Book Synopsis Archaeological Anthropology by : James M. Skibo
Download or read book Archaeological Anthropology written by James M. Skibo and published by University of Arizona Press. This book was released on 2016-09 with total page 320 pages. Available in PDF, EPUB and Kindle. Book excerpt: In this collection, four generations of Longacre protégés show how they are building upon and developing--but also modifying--the theoretical paradigm that remains at the core of Americanist archaeology. The contributions focus on six themes prominent in Longacre's career: the intellectual history of the field in the late twentieth century, archaeological methodology, analogical inference, ethnoarchaeology, cultural evolution, and reconstructing ancient society.

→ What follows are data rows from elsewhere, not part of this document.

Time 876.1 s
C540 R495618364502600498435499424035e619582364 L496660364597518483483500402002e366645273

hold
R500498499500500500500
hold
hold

Book Synopsis The Archaeology of Refuge and Recourse by : Tsim D. Schneider
Download or read book The Archaeology of Refuge and Recourse written by Tsim D. Schneider and published by University of Arizona Press. This book was released on 2021-10-19 with total page 233 pages. Available in PDF, EPUB and Kindle. Book excerpt: "As an Indigenous scholar researching the history and archaeology of his own tribe, Tsim D. Schneider provides a unique and timely contribution to the growing field of Indigenous archaeology and offers a new perspective on the primary role and relevance of Indigenous places and homelands in the study of colonial encounters"--
Book Synopsis The Archaeology of Ancient Arizona by : J. Jefferson Reid
Download or read book The Archaeology of Ancient Arizona written by J. Jefferson Reid and published by University of Arizona Press. This book was released on 1997-01-01 with total page 316 pages. Available in PDF, EPUB and Kindle. Book excerpt: Carved from cliffs and canyons, buried in desert rock and sand are pieces of the ancient past that beckon thousands of visitors every year to the American Southwest. Whether Montezuma Castle or a chunk of pottery, these traces of prehistory also bring archaeologists from all over the world, and their work gives us fresh insight and information on an almost day-to-day basis. Who hasn't dreamed of boarding a time machine for a trip into the past? This book invites us to step into a Hohokam village with its sounds of barking dogs, children's laughter, and the ever-present grinding of mano on metate to produce the daily bread. Here, too, readers will marvel at the skills of Clovis elephant hunters and touch the lives of other ancestral people known as Mogollon, Anasazi, Sinagua, and Salado. Descriptions of long-ago people are balanced with tales about the archaeologists who have devoted their lives to learning more about "those who came before." Trekking through the desert with the famed Emil Haury, readers will stumble upon Ventana Cave, his "answer to a prayer." With amateur archaeologist Richard Wetherill, they will sense the peril of crossing the flooded San Juan River on the way to Chaco Canyon. Others profiled in the book are A. V. Kidder, Andrew Ellicott Douglass, Julian Hayden, Harold S. Gladwin, and many more names synonymous with the continuing saga of southwestern archaeology. This book is an open invitation to general readers to join in solving the great archaeological puzzles of this part of the world. Moreover, it is the only up-to-date summary of a field advancing so rapidly that much of the material is new even to professional archaeologists. Lively and fast paced, the book will appeal to anyone who finds magic in a broken bowl or pueblo wall touched by human hands hundreds of years ago. For all readers, these pages offer a sense of adventure, that "you are there" stir of excitement that comes only with making new discoveries about the distant past.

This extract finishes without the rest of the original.